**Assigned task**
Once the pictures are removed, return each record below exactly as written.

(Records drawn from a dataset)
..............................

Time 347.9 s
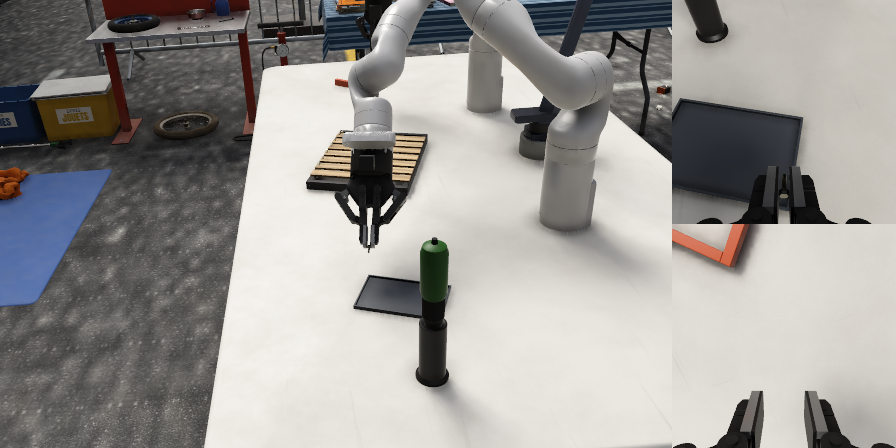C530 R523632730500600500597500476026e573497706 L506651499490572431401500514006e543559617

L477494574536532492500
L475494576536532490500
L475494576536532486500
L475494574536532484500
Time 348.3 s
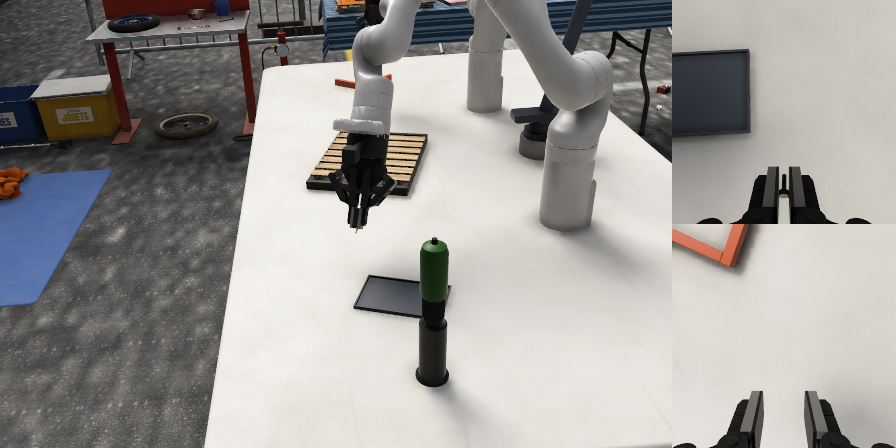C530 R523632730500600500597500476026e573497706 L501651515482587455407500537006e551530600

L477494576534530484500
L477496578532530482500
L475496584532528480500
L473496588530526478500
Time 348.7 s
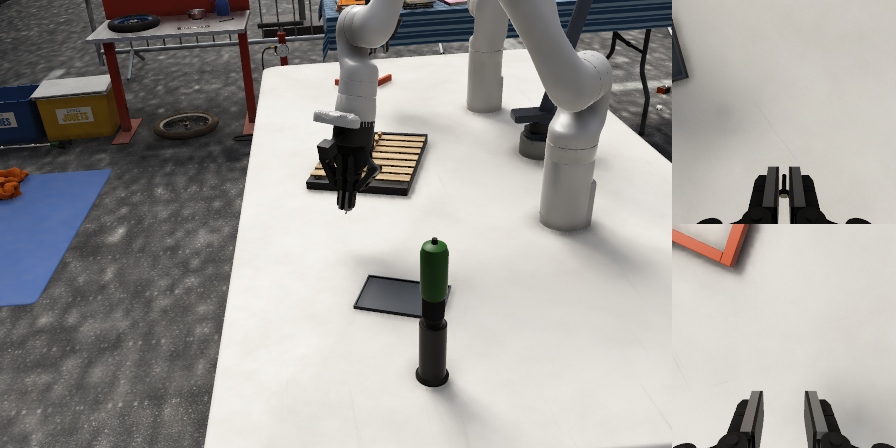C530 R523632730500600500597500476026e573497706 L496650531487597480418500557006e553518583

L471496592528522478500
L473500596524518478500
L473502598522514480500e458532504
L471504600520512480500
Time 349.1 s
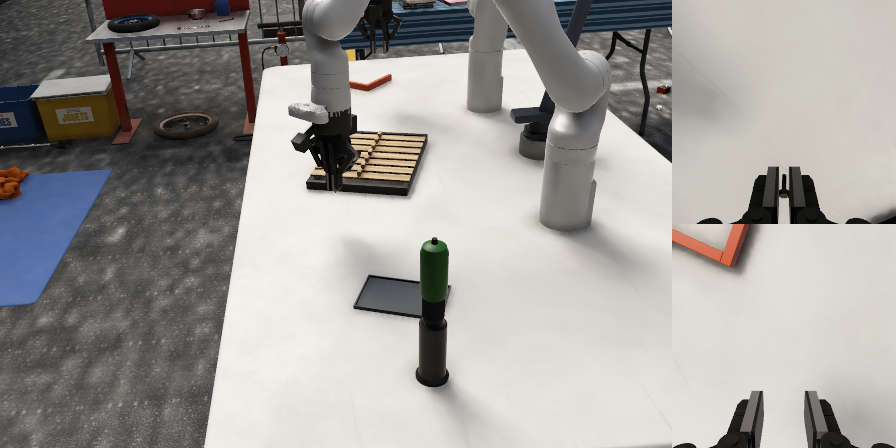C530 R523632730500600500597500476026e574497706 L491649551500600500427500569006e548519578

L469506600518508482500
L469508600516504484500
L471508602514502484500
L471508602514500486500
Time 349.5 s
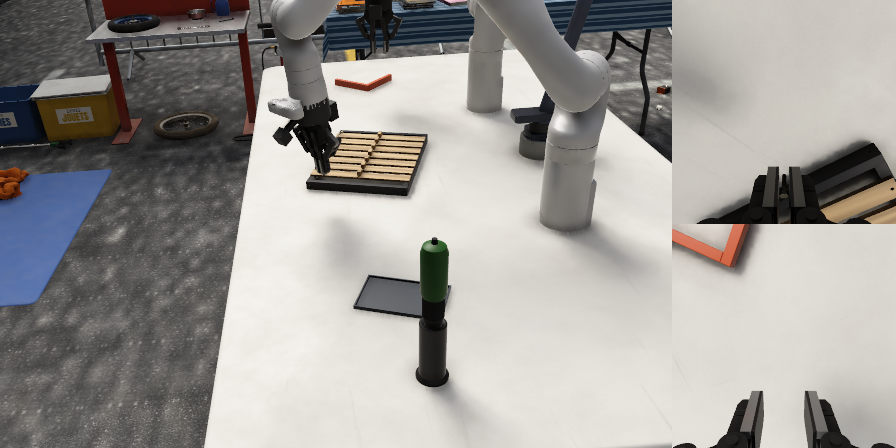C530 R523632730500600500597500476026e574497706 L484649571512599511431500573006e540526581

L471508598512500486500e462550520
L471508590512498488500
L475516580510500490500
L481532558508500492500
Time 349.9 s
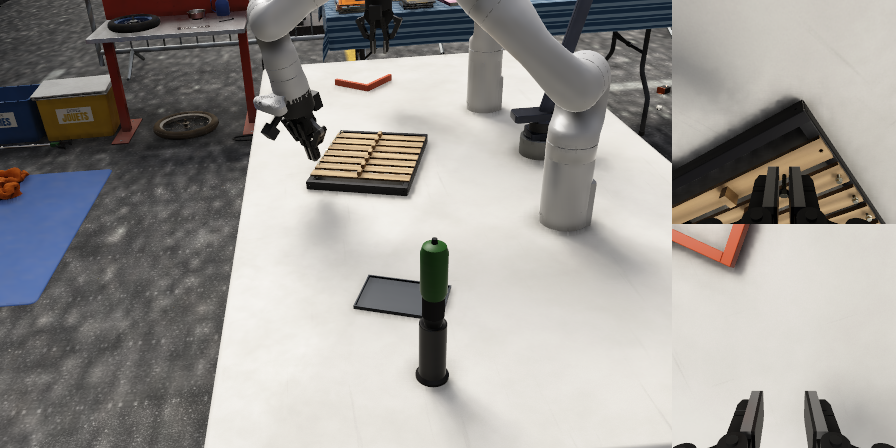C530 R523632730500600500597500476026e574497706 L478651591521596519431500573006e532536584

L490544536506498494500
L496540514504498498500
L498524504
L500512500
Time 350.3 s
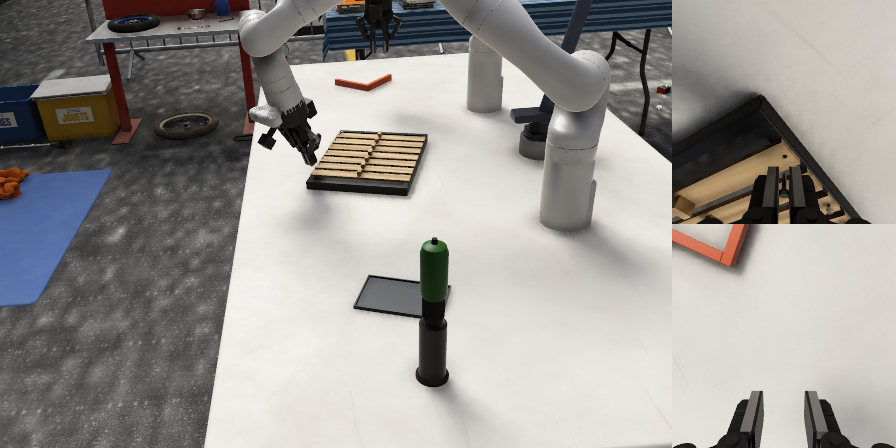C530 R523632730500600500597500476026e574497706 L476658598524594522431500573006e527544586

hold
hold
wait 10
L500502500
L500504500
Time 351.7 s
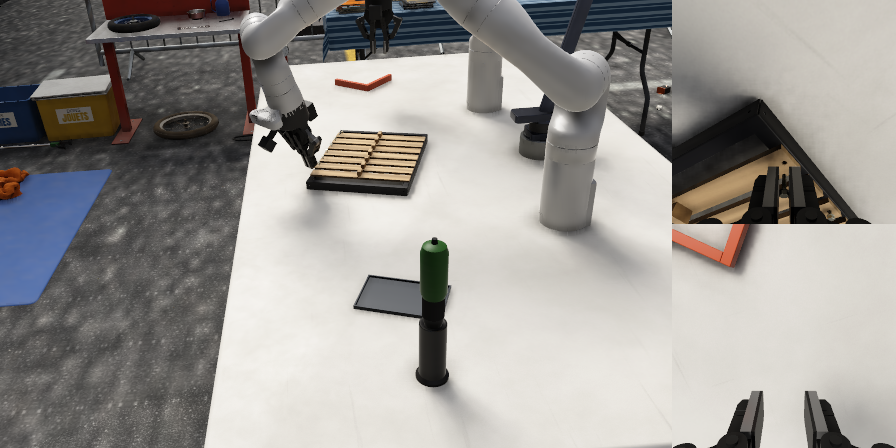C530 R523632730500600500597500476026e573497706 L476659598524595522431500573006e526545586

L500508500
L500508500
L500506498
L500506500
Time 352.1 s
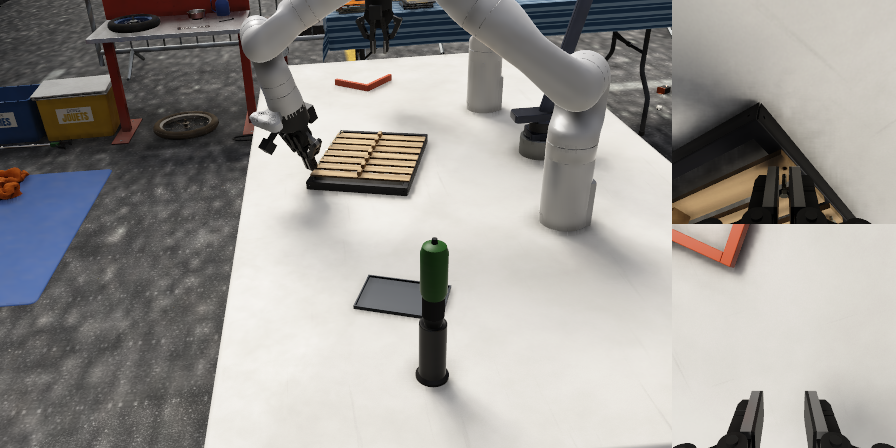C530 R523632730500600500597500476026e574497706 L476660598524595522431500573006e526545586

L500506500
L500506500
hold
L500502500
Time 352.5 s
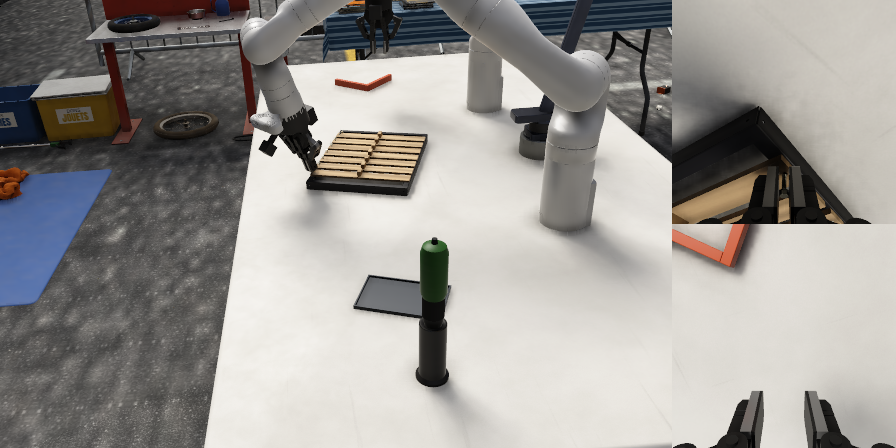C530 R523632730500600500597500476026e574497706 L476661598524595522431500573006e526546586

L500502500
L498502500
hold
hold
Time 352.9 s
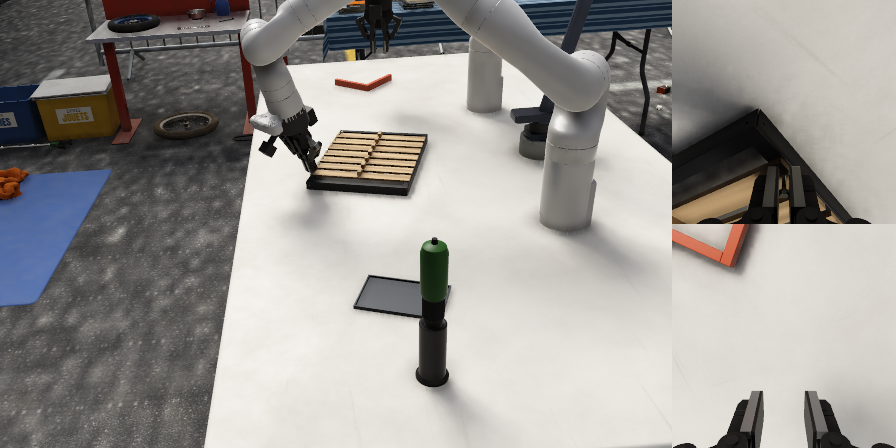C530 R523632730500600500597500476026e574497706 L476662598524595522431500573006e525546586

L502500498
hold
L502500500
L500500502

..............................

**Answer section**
Time 347.9 s
C530 R523632730500600500597500476026e573497706 L506651499490572431401500514006e543559617

L477494574536532492500
L475494576536532490500
L475494576536532486500
L475494574536532484500
Time 348.3 s
C530 R523632730500600500597500476026e573497706 L501651515482587455407500537006e551530600

L477494576534530484500
L477496578532530482500
L475496584532528480500
L473496588530526478500
Time 348.7 s
C530 R523632730500600500597500476026e573497706 L496650531487597480418500557006e553518583

L471496592528522478500
L473500596524518478500
L473502598522514480500e458532504
L471504600520512480500
Time 349.1 s
C530 R523632730500600500597500476026e574497706 L491649551500600500427500569006e548519578

L469506600518508482500
L469508600516504484500
L471508602514502484500
L471508602514500486500
Time 349.5 s
C530 R523632730500600500597500476026e574497706 L484649571512599511431500573006e540526581

L471508598512500486500e462550520
L471508590512498488500
L475516580510500490500
L481532558508500492500
Time 349.9 s
C530 R523632730500600500597500476026e574497706 L478651591521596519431500573006e532536584

L490544536506498494500
L496540514504498498500
L498524504
L500512500
Time 350.3 s
C530 R523632730500600500597500476026e574497706 L476658598524594522431500573006e527544586

hold
hold
wait 10
L500502500
L500504500
Time 351.7 s
C530 R523632730500600500597500476026e573497706 L476659598524595522431500573006e526545586

L500508500
L500508500
L500506498
L500506500
Time 352.1 s
C530 R523632730500600500597500476026e574497706 L476660598524595522431500573006e526545586

L500506500
L500506500
hold
L500502500
Time 352.5 s
C530 R523632730500600500597500476026e574497706 L476661598524595522431500573006e526546586

L500502500
L498502500
hold
hold
Time 352.9 s
C530 R523632730500600500597500476026e574497706 L476662598524595522431500573006e525546586

L502500498
hold
L502500500
L500500502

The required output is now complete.